People who have attended previous PDA Micro Conferences will be familiar with some of the other features that make this conference a can’t miss event. The poster presentations, tech talks and the Exhibit Hall present the perfect forum for attendees and suppliers to connect for open discussion on products, technology and solutions.
On behalf of the Program Planning Committee, we are really looking forward to welcoming you to the 2023 PDA Pharmaceutical Microbiology Conference, 02-04 October, in Washington, DC! We have been working hard on this upcoming conference to keep you current with advances in pharmaceutical microbiology and the ever-changing regulatory landscape.
We hope to see you there!
About the Authors
Kurt Jaecques, MA, is the Global Aseptic Technologies lead for Monitoring and Control at GSK Vaccines and has been working within the pharmaceutical Industry for more than 28 years. He holds a master's in biochemistry and has been working in different quality control and quality assurance roles, focusing on pharmaceutical microbiology in general and environmental monitoring and clean utilities in particular. He recently co-chaired the update of the PDA Technical Report No. 13: Fundamentals of an Environmental Monitoring Program.

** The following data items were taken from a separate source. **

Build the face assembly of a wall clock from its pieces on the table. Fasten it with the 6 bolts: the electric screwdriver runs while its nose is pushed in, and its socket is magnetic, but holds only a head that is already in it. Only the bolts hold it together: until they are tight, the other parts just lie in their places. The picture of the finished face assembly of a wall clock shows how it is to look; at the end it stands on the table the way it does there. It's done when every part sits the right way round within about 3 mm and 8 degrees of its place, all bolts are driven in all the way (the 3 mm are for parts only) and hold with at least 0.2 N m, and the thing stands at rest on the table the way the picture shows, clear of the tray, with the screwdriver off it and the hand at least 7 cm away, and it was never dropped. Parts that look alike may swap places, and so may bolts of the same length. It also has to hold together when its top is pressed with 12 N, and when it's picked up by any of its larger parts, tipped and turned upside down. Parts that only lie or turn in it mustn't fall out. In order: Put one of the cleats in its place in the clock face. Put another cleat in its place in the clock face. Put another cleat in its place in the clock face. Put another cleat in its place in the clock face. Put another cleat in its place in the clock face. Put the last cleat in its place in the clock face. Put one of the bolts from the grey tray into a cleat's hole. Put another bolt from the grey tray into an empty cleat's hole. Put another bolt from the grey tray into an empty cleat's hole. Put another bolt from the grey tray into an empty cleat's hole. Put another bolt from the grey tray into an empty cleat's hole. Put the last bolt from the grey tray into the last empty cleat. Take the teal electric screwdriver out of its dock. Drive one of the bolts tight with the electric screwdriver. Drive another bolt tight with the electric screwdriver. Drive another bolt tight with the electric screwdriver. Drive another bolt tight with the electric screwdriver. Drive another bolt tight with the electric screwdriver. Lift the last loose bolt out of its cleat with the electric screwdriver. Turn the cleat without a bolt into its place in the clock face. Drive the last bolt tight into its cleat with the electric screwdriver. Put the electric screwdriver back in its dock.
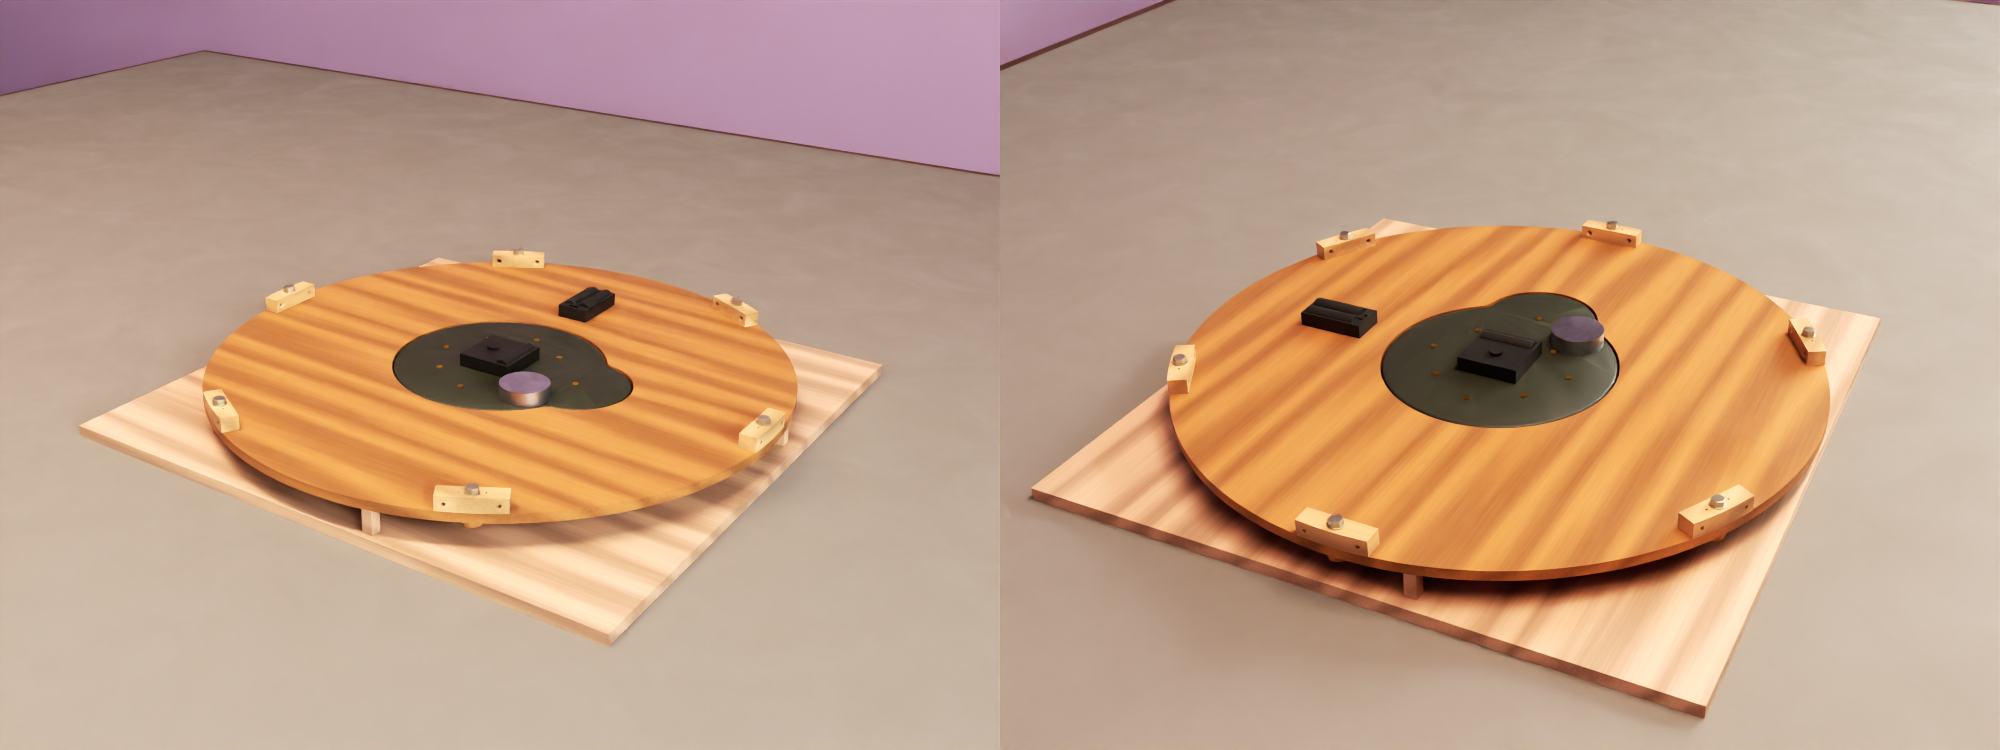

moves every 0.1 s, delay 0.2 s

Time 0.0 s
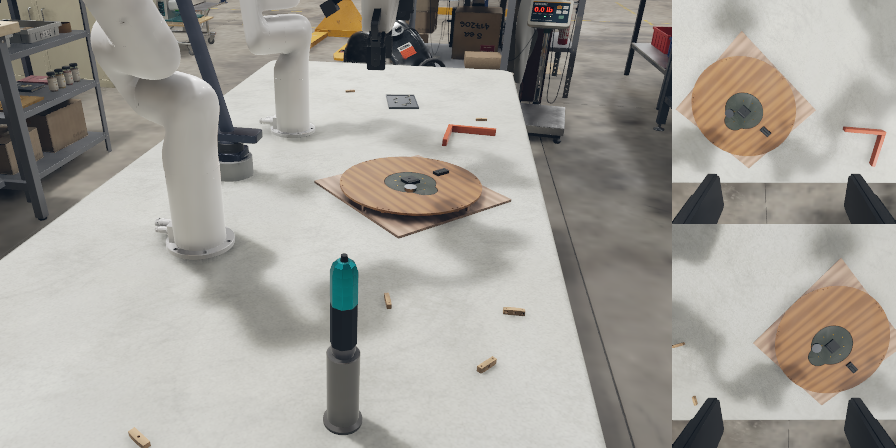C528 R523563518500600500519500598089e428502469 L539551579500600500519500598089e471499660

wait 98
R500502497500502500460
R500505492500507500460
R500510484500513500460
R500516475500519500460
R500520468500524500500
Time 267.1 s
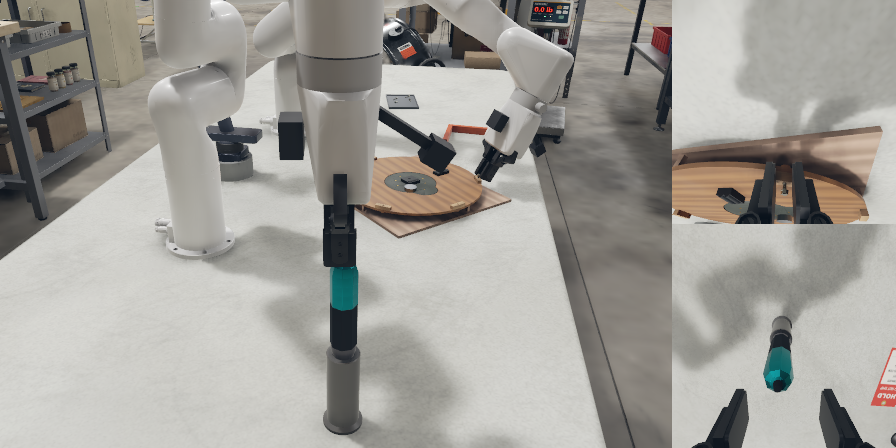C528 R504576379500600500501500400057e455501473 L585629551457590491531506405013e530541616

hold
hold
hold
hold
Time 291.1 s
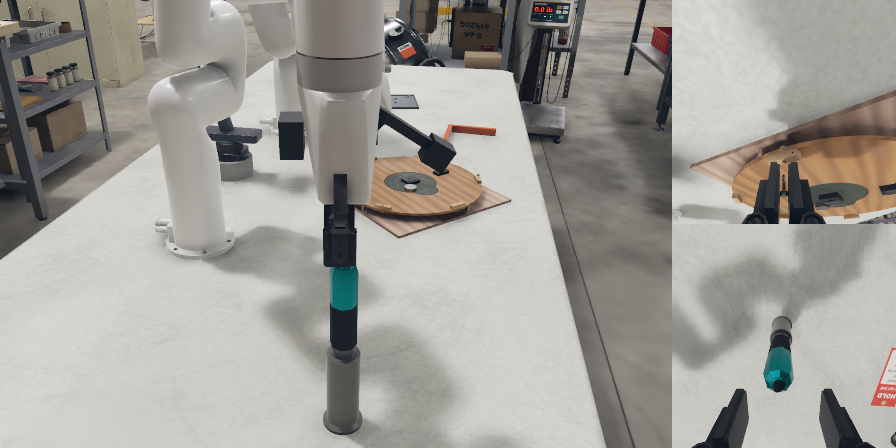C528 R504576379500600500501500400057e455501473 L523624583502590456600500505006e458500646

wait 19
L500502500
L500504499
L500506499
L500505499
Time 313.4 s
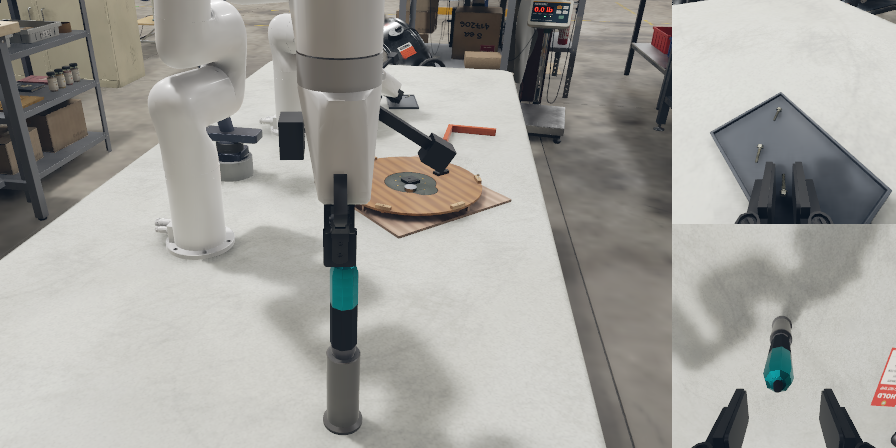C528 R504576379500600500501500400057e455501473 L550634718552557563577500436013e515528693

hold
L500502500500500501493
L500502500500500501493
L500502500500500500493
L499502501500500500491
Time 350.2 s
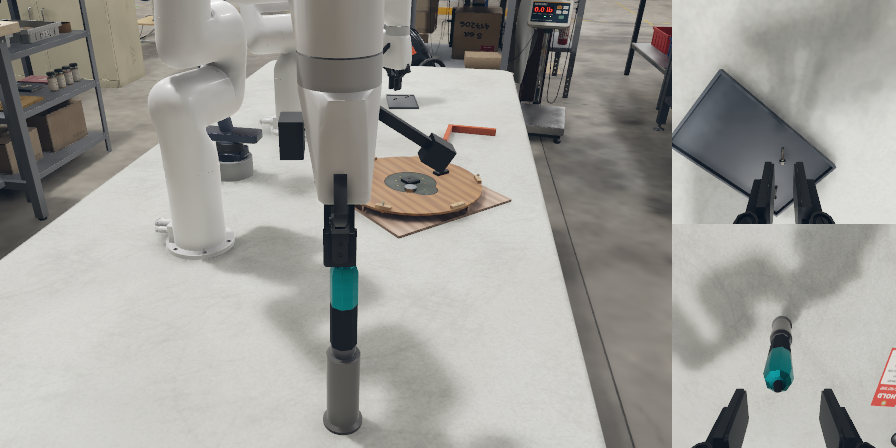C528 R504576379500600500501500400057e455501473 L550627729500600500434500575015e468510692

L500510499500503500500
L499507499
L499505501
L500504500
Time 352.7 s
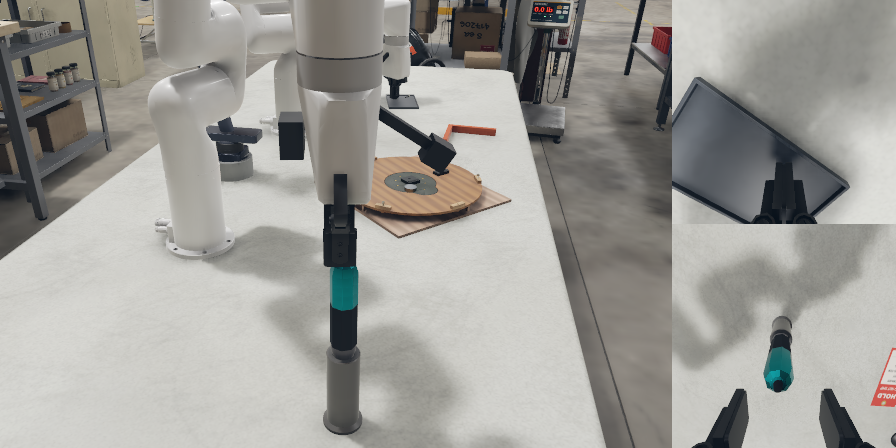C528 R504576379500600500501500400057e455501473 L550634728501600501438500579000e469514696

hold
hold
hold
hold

Vineeta Pradhan, PhD, received her PhD in Microbiology from The Ohio State University. She joined the U.S. FDA in 2016 and works as a Microbiologist in the Division of Manufacturing Technologies, Office of New Animal Drug Evaluation at the Center for Veterinary Medicine (CVM). However, prior to joining the U.S. FDA, Vineeta worked as an Assistant Professor at the Northern Virginia Community College, Loudoun Campus in Sterling, Virginia.
Pradhan, PhD, also reviews the pre- and post-approval chemistry, manufacturing and controls information of generic sterile injectable drugs for the entirety of the drug application lifecycle. She has experience in moist steam sterilization, aseptic processing, media fills and microbiological testing.